Nous avons regroupé une douzaine ou une quinzaine d'industries impliquées dans la chaîne d'approvisionnement des piles, allant de l'exploitation des métaux et des minéraux jusqu'au recyclage à la fin du cycle de vie. Nous avons formulé plusieurs recommandations au gouvernement.
D'abord et avant tout, des efforts judicieux sont déployés pour certains maillons de la chaîne d'approvisionnement et de la chaîne de valeur, tandis que d'autres maillons sont complètement négligés. Ressources naturelles Canada et Innovation, Sciences et développement économique Canada font partie des acteurs. Le a signé des accords sur les piles en Ontario et au Québec. C'est excellent, mais nous constatons que sans approche holistique en place, nous risquons de manquer le bateau. L'approche en question doit prévoir l'offre de main-d'œuvre, la formation professionnelle, la construction d'infrastructures permettant d'extraire les minéraux critiques et d'alimenter en électricité les nouvelles usines, puis à un certain point, le passage à un réseau propre.

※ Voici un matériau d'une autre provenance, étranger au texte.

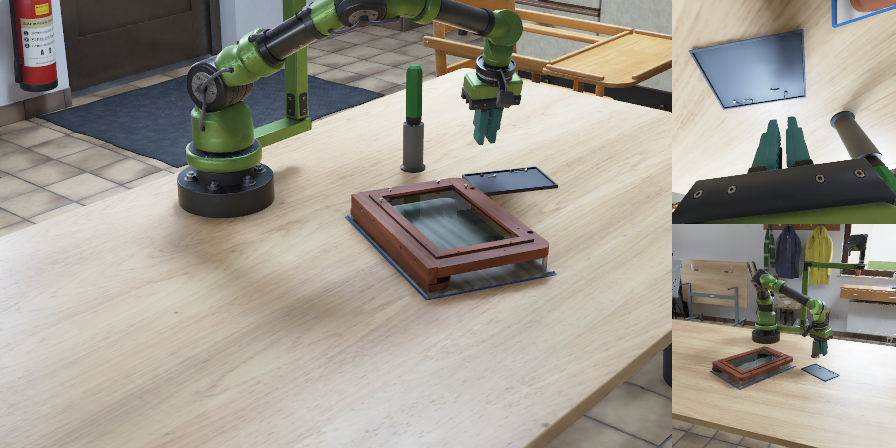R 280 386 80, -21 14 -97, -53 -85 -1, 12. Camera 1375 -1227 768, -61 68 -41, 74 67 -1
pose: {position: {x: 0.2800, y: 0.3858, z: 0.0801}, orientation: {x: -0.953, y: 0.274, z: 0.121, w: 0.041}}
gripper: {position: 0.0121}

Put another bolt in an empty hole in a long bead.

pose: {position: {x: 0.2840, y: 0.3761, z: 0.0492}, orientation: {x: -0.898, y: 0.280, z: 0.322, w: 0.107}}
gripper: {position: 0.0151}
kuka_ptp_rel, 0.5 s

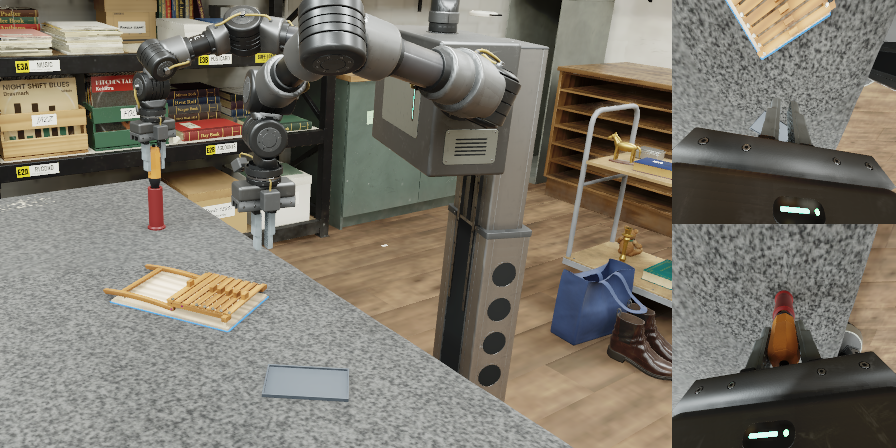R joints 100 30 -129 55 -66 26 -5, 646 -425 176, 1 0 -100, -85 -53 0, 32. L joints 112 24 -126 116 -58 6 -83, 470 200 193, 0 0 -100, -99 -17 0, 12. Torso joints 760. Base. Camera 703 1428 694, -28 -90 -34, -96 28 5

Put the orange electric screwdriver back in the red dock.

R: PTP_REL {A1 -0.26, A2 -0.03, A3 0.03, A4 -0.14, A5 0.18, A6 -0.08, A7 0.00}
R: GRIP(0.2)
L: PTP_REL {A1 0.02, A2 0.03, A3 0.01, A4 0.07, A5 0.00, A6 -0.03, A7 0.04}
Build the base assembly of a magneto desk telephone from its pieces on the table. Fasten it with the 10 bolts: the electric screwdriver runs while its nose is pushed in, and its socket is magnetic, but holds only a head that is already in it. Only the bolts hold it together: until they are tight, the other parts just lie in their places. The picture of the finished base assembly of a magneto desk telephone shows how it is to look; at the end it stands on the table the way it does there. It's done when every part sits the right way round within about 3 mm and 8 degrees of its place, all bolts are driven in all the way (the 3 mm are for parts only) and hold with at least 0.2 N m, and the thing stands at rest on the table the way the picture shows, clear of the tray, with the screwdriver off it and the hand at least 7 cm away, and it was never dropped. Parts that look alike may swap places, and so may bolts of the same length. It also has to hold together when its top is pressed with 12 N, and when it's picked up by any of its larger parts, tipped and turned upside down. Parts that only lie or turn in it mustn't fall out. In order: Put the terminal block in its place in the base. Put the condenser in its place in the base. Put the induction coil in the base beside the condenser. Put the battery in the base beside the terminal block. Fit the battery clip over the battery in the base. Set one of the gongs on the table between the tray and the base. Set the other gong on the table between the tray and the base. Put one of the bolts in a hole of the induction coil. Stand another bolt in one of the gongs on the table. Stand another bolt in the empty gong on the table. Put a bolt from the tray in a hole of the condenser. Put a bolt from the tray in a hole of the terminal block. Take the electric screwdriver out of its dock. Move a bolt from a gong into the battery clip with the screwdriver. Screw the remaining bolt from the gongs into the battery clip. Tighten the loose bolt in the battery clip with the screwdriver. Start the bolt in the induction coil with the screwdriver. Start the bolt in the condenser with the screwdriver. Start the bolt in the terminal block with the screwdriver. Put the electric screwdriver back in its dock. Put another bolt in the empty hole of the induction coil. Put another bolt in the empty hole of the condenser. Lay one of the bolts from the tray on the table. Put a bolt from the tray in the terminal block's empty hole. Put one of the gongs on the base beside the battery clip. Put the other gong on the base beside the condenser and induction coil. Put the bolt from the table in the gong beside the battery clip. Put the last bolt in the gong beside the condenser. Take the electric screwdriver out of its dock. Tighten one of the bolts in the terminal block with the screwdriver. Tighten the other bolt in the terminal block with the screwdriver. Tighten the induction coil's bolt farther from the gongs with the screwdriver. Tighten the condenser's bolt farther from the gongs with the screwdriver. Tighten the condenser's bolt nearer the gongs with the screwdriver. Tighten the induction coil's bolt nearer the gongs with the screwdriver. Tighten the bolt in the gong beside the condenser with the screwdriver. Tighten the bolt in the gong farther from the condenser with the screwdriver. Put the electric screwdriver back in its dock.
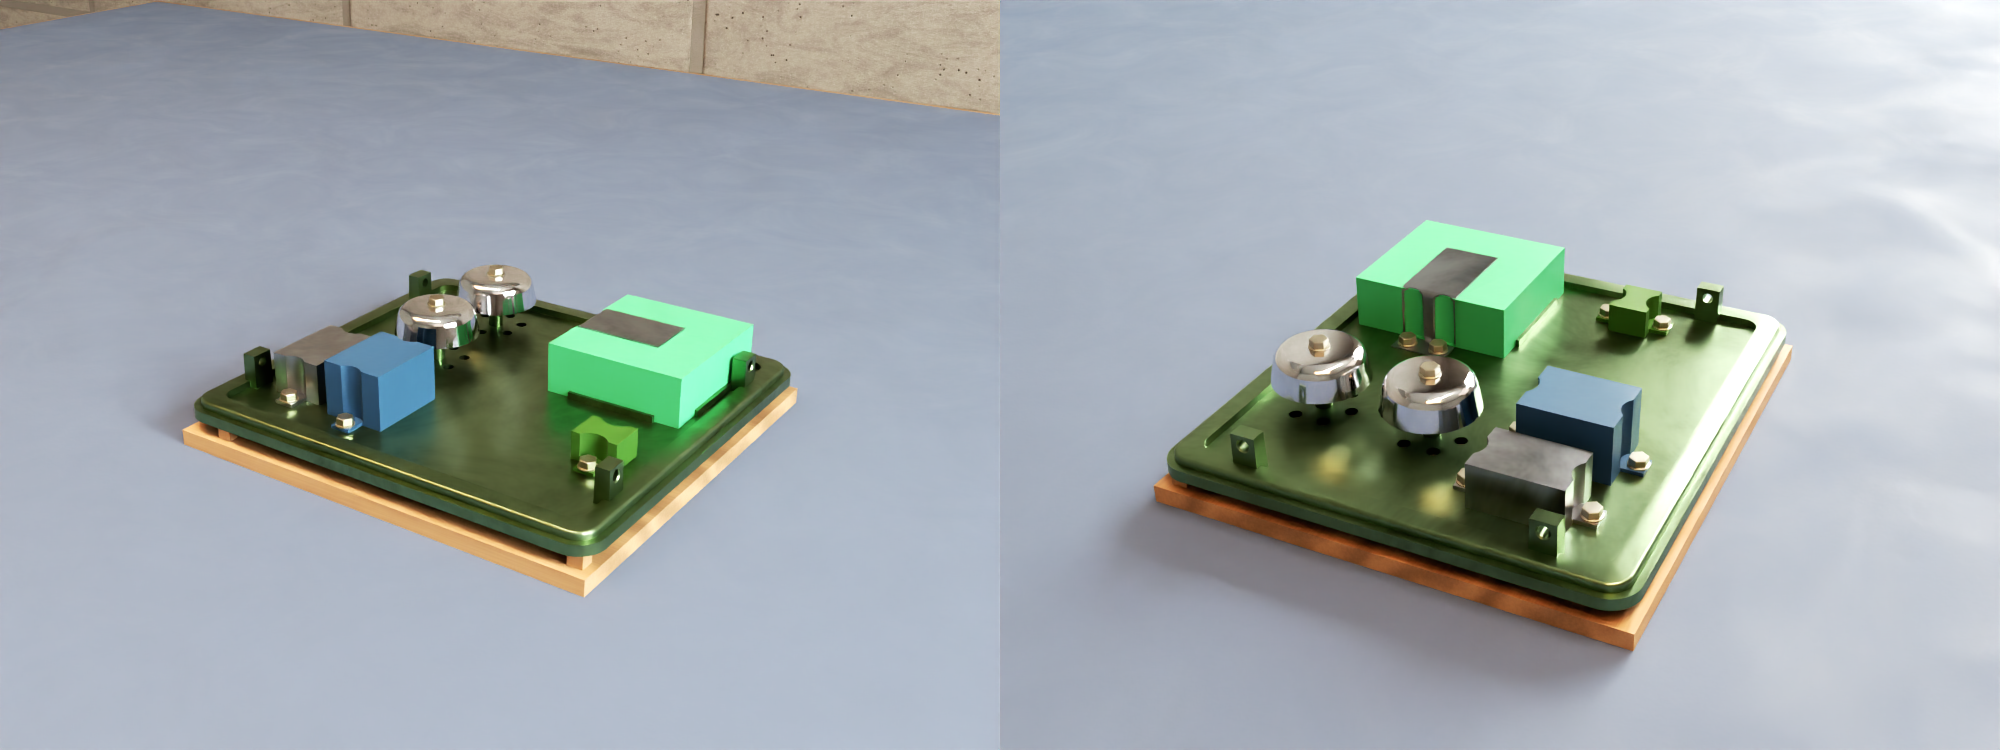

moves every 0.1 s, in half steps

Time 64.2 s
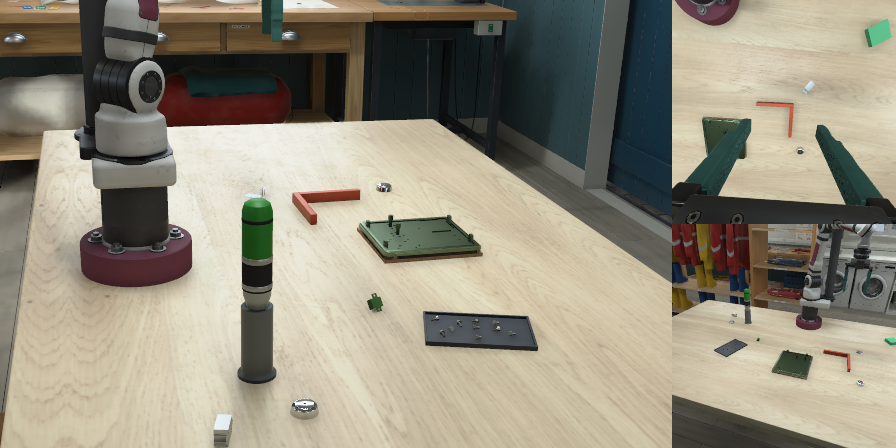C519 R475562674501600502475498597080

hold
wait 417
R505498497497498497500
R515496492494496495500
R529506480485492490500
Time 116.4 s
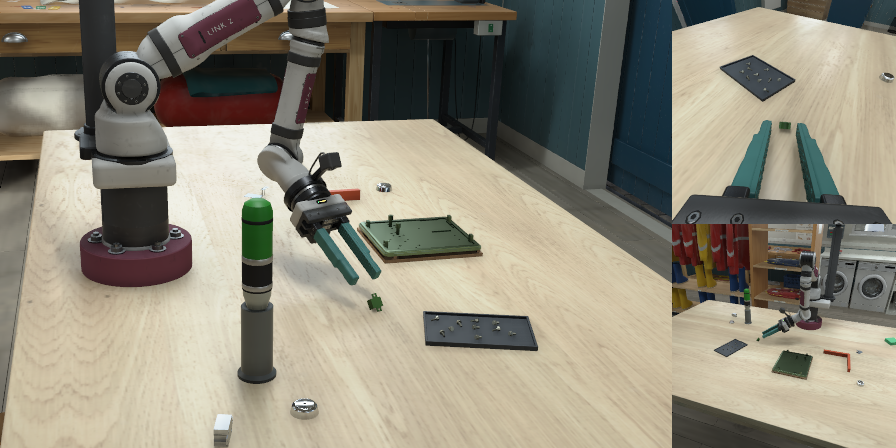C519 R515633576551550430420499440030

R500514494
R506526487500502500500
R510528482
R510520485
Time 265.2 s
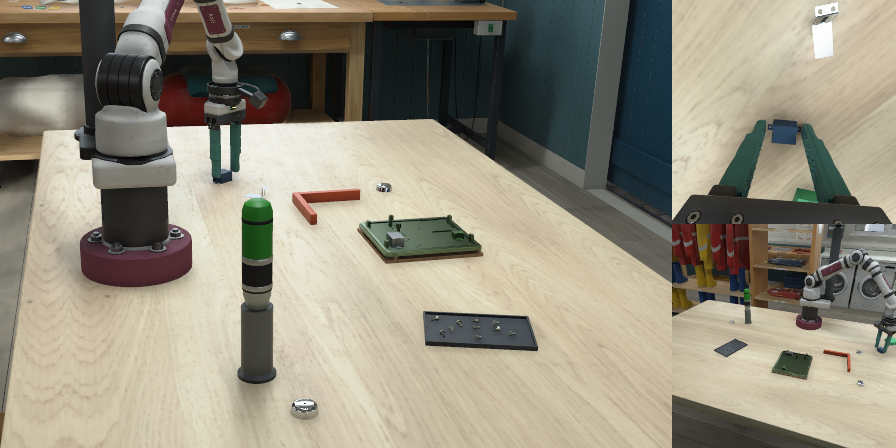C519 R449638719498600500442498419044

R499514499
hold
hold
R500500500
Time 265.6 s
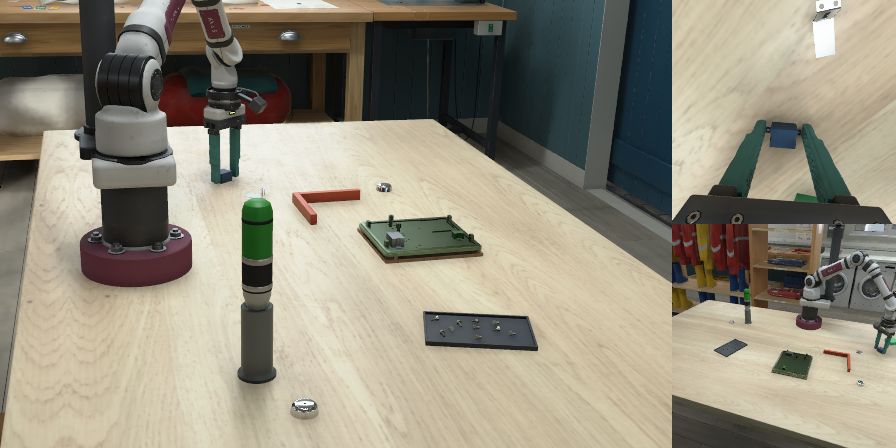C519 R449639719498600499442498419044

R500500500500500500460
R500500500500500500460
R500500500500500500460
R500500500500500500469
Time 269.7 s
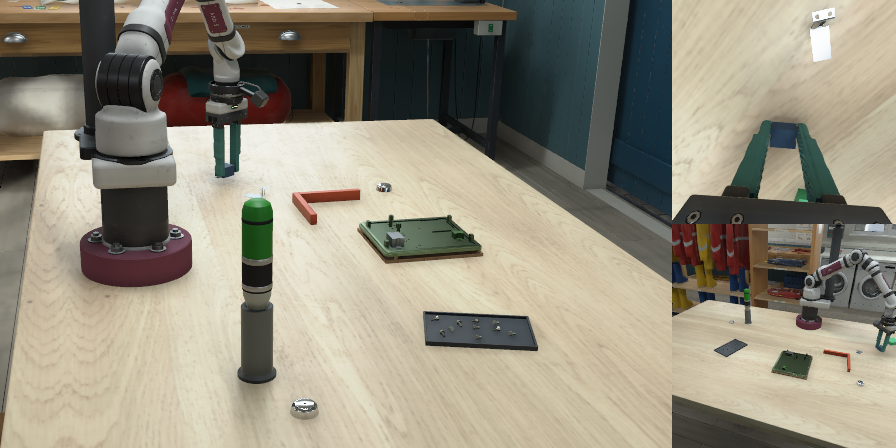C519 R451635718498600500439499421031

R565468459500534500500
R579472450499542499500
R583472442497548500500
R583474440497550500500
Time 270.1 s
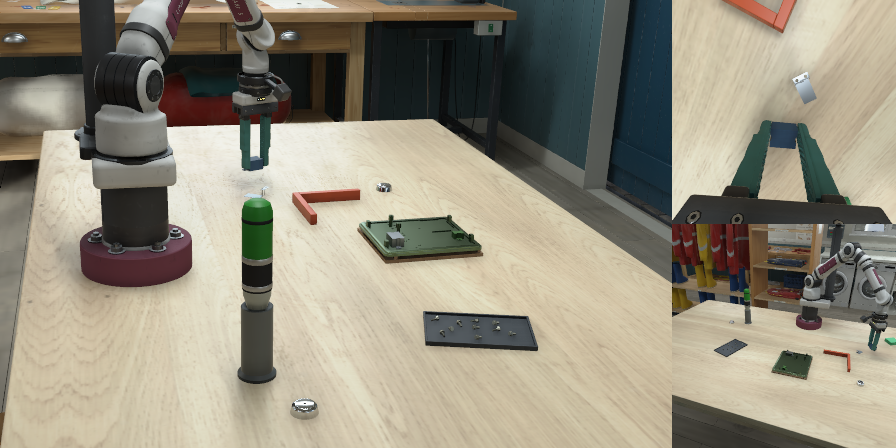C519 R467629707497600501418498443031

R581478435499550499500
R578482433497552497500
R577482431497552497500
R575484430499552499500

Tous les aspects que nous avons soulevés sont importants, mais rien ne bouge de ce côté‑là pour l'instant. Il y a aussi la question de savoir si les crédits d'impôt à la production doivent être augmentés et si cette mesure doit être instaurée rapidement. Cet immense vacuum doit être rempli et son existence doit être reconnue et comprise.
Le Canada est capable de remplir ce vide. Il faut seulement réunir les personnes qui feront avancer les choses.